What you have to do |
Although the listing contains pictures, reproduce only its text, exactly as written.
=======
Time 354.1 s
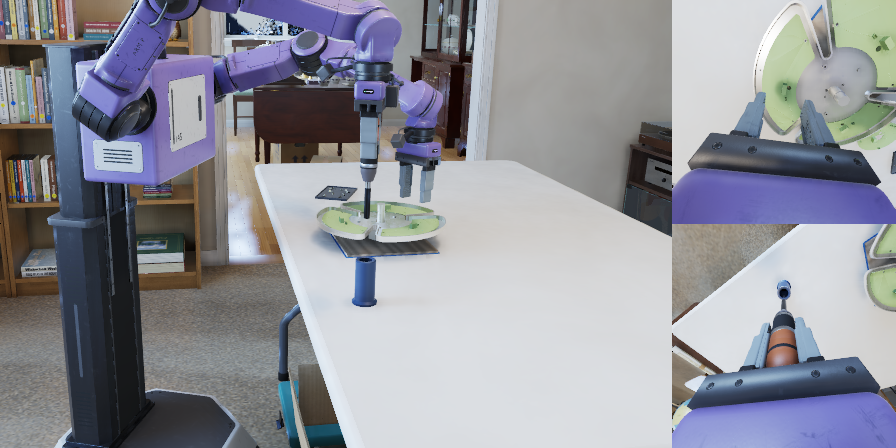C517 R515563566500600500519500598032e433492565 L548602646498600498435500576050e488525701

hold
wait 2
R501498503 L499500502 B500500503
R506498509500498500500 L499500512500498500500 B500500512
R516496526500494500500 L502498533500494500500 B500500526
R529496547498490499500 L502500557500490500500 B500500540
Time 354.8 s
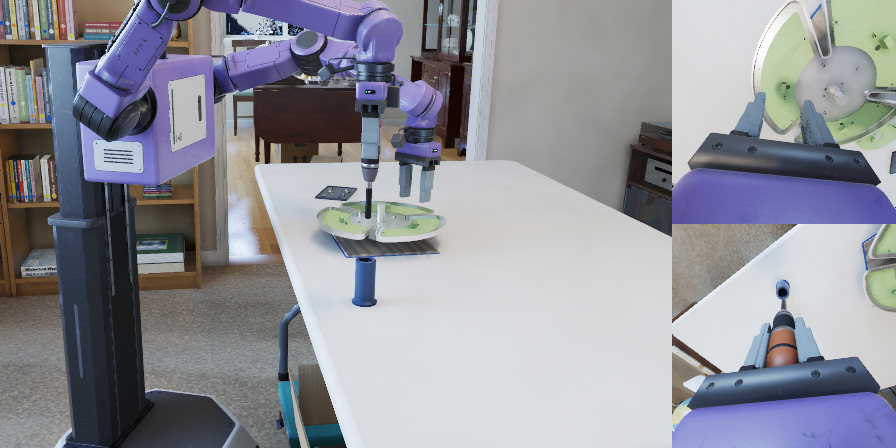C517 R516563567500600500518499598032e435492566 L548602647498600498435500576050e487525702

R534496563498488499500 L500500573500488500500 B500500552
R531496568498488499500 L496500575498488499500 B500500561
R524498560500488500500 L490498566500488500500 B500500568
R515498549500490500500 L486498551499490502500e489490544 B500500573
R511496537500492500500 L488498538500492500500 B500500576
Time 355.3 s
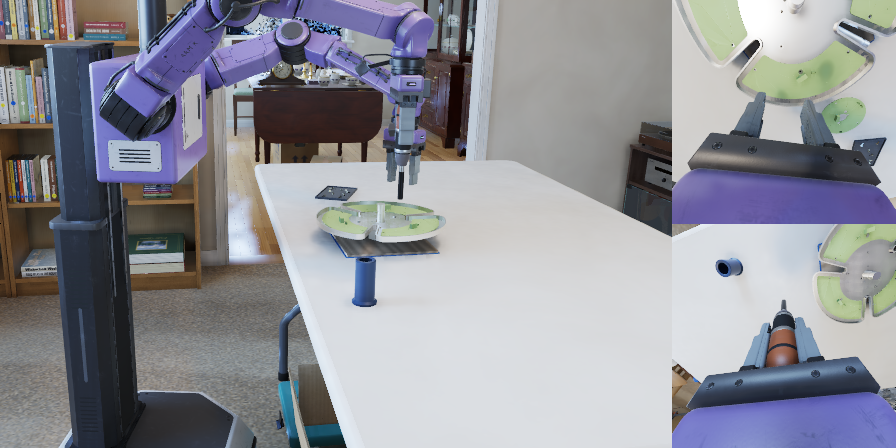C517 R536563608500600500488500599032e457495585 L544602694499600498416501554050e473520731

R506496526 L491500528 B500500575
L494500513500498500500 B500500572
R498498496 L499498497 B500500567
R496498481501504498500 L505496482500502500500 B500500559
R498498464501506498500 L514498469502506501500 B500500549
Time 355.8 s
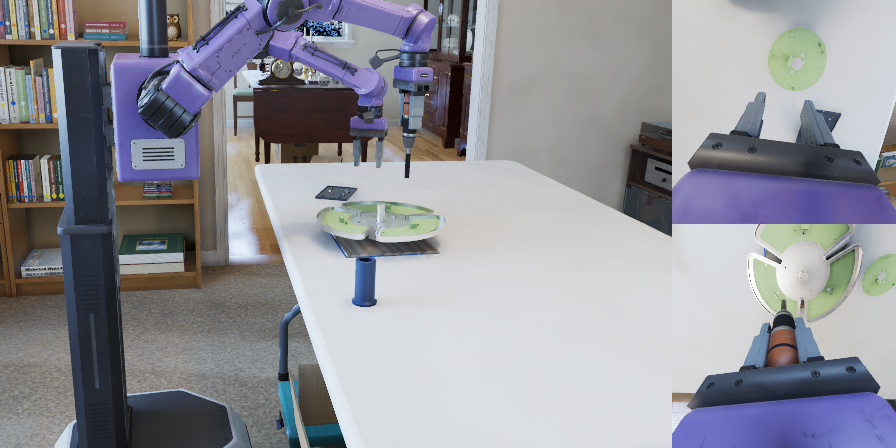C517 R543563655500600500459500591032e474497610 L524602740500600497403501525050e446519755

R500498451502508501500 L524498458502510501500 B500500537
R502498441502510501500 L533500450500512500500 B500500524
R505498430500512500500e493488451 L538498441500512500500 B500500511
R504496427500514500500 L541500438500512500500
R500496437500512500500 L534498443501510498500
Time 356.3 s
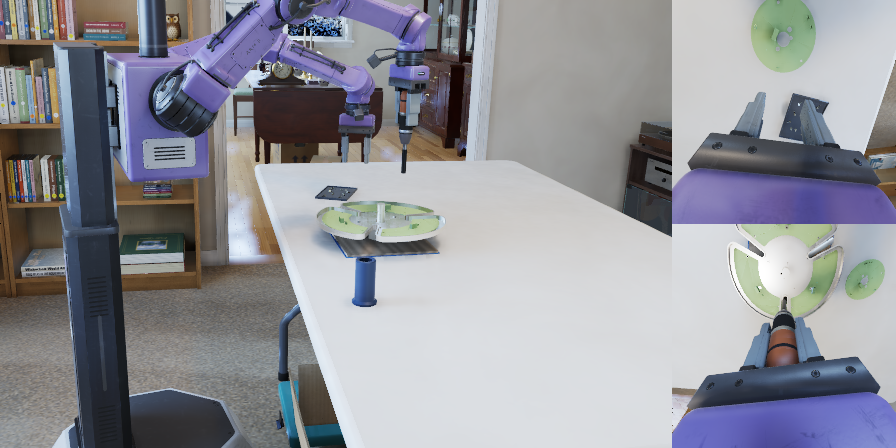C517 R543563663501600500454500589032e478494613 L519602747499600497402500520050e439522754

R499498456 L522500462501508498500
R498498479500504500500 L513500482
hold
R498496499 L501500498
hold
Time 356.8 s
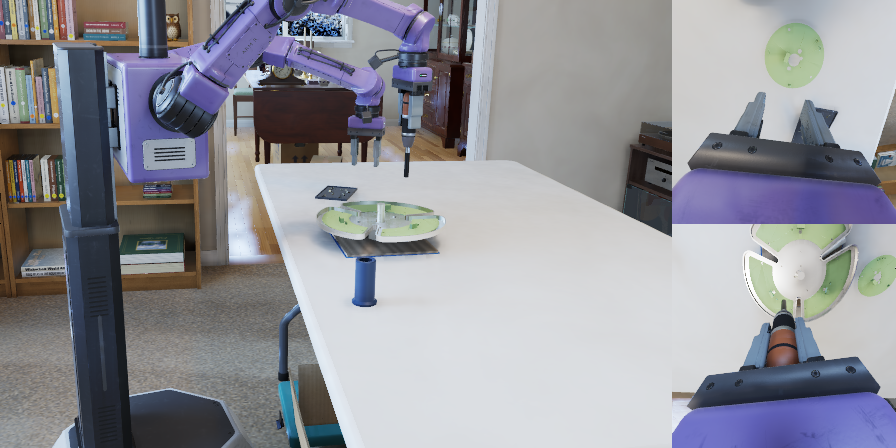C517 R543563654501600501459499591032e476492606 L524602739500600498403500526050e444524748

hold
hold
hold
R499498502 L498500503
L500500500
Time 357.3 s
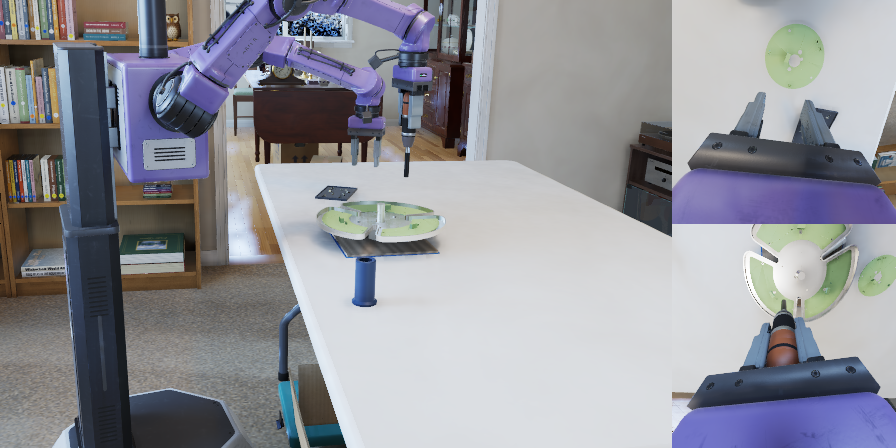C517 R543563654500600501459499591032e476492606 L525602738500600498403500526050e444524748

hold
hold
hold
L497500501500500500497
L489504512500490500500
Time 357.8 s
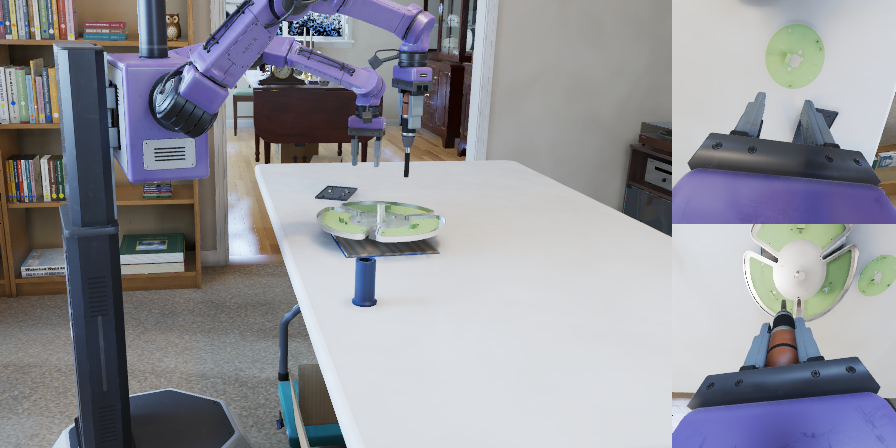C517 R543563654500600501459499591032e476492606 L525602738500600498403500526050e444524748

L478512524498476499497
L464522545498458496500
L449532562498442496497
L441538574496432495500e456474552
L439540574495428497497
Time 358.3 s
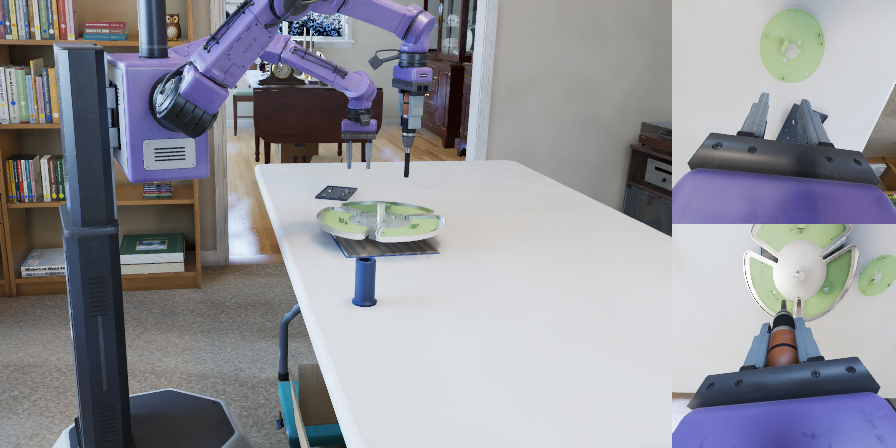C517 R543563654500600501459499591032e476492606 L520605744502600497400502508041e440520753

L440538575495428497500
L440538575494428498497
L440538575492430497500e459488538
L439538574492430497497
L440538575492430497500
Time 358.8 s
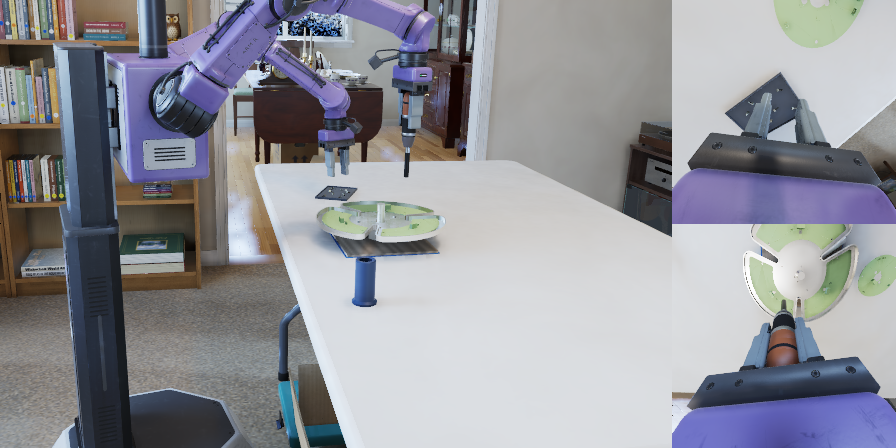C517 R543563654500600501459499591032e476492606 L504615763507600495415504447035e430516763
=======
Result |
Time 354.1 s
C517 R515563566500600500519500598032e433492565 L548602646498600498435500576050e488525701

hold
wait 2
R501498503 L499500502 B500500503
R506498509500498500500 L499500512500498500500 B500500512
R516496526500494500500 L502498533500494500500 B500500526
R529496547498490499500 L502500557500490500500 B500500540
Time 354.8 s
C517 R516563567500600500518499598032e435492566 L548602647498600498435500576050e487525702

R534496563498488499500 L500500573500488500500 B500500552
R531496568498488499500 L496500575498488499500 B500500561
R524498560500488500500 L490498566500488500500 B500500568
R515498549500490500500 L486498551499490502500e489490544 B500500573
R511496537500492500500 L488498538500492500500 B500500576
Time 355.3 s
C517 R536563608500600500488500599032e457495585 L544602694499600498416501554050e473520731

R506496526 L491500528 B500500575
L494500513500498500500 B500500572
R498498496 L499498497 B500500567
R496498481501504498500 L505496482500502500500 B500500559
R498498464501506498500 L514498469502506501500 B500500549
Time 355.8 s
C517 R543563655500600500459500591032e474497610 L524602740500600497403501525050e446519755

R500498451502508501500 L524498458502510501500 B500500537
R502498441502510501500 L533500450500512500500 B500500524
R505498430500512500500e493488451 L538498441500512500500 B500500511
R504496427500514500500 L541500438500512500500
R500496437500512500500 L534498443501510498500
Time 356.3 s
C517 R543563663501600500454500589032e478494613 L519602747499600497402500520050e439522754

R499498456 L522500462501508498500
R498498479500504500500 L513500482
hold
R498496499 L501500498
hold
Time 356.8 s
C517 R543563654501600501459499591032e476492606 L524602739500600498403500526050e444524748

hold
hold
hold
R499498502 L498500503
L500500500
Time 357.3 s
C517 R543563654500600501459499591032e476492606 L525602738500600498403500526050e444524748

hold
hold
hold
L497500501500500500497
L489504512500490500500
Time 357.8 s
C517 R543563654500600501459499591032e476492606 L525602738500600498403500526050e444524748

L478512524498476499497
L464522545498458496500
L449532562498442496497
L441538574496432495500e456474552
L439540574495428497497
Time 358.3 s
C517 R543563654500600501459499591032e476492606 L520605744502600497400502508041e440520753

L440538575495428497500
L440538575494428498497
L440538575492430497500e459488538
L439538574492430497497
L440538575492430497500
Time 358.8 s
C517 R543563654500600501459499591032e476492606 L504615763507600495415504447035e430516763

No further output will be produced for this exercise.